Claude Code and OpenAI Codex (OpenAI’s CLI coding agent) should be used as design references for diagnostic separation, bounded output retention, and lazy history loading. The implementation should still follow Qwen Code’s own architecture and tests.
Validation Plan
The investigation should keep the same benchmark matrix so before/after results remain comparable:
- small PR review
- code navigation
- synthetic diff about 100 KiB
- synthetic diff about 1 MiB
- synthetic diff about 5 MiB
For each run, record:
- process-tree RSS peak
- root process RSS peak
- V8 heap peak
- heap-space summary
- duration
- turns
- token count
- tool call count
- largest retained tool result
- total retained tool-result size
- session/history item counts
- subagent count
The minimum success condition for a candidate fix is not just “RSS went down”. It should also identify which internal metric changed and why.
Next PR Candidate
The next PR should be diagnostics-only and should avoid changing runtime behavior. A minimal useful slice would add:
- model request input-size accounting;
- system prompt and tool schema size accounting;
- retained message count and approximate retained character size;
- retained tool-result count, total size, and largest item size;
- lifecycle samples around startup, first request assembly, tool execution, streaming completion, compression, and final response;
- process memory samples that include RSS, heap used, heap total, external, and heap-space stats.

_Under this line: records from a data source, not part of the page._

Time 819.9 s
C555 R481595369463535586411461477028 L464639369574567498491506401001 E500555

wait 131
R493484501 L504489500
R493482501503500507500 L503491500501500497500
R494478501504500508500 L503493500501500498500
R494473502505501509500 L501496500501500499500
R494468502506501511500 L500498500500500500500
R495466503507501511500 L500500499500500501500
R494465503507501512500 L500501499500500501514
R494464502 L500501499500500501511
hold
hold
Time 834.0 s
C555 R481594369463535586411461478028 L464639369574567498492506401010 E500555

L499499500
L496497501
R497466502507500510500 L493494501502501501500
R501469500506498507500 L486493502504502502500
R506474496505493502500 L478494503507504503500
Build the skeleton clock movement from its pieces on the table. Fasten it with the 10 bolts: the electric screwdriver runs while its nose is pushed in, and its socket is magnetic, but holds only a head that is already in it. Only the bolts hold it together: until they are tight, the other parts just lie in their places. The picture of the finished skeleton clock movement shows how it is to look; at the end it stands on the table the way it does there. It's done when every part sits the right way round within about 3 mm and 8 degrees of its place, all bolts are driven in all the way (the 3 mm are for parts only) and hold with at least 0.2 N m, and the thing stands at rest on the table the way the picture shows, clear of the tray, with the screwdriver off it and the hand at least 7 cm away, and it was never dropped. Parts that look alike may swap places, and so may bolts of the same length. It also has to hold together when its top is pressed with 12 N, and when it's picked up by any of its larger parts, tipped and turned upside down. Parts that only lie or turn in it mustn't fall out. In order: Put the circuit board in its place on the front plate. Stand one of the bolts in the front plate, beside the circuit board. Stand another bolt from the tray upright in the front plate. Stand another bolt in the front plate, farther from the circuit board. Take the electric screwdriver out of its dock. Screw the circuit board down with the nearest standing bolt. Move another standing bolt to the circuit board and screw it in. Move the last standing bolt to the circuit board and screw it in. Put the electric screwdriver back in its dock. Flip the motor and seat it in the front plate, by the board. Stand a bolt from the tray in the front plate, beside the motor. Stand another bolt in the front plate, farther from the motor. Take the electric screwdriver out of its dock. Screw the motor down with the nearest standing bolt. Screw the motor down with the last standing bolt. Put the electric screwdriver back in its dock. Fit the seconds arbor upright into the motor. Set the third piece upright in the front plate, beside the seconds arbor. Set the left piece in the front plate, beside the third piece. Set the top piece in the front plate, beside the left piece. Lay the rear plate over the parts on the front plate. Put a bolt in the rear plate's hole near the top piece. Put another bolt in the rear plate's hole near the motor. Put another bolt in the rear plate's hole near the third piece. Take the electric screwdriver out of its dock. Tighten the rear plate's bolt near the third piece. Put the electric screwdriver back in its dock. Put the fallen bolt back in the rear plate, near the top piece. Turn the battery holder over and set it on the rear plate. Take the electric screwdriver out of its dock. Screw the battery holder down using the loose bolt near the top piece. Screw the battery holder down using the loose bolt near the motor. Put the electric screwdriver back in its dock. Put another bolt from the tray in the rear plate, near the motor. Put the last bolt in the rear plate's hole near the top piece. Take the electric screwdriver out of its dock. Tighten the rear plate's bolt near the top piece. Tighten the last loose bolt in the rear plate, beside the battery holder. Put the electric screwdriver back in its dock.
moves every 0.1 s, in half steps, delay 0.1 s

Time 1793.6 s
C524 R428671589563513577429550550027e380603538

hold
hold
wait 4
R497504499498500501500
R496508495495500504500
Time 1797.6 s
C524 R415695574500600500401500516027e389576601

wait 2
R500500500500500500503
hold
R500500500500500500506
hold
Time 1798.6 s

After that lands locally, rerun the same Qwen model matrix and compare:
- published Qwen Code;
- current
main; - diagnostics-only branch;
- candidate optimization branch.
Non-Goals
This draft does not claim that:
- all memory pressure is caused by tool output;
- one existing open PR will solve the observed task-time footprint;
- model provider differences are irrelevant in every environment;
- single-run local measurements are sufficient for release-level performance claims.
The intended claim is narrower: Qwen Code shows a consistent local RSS gap in the tested workloads, and the project needs internal diagnostics to explain and reduce that gap.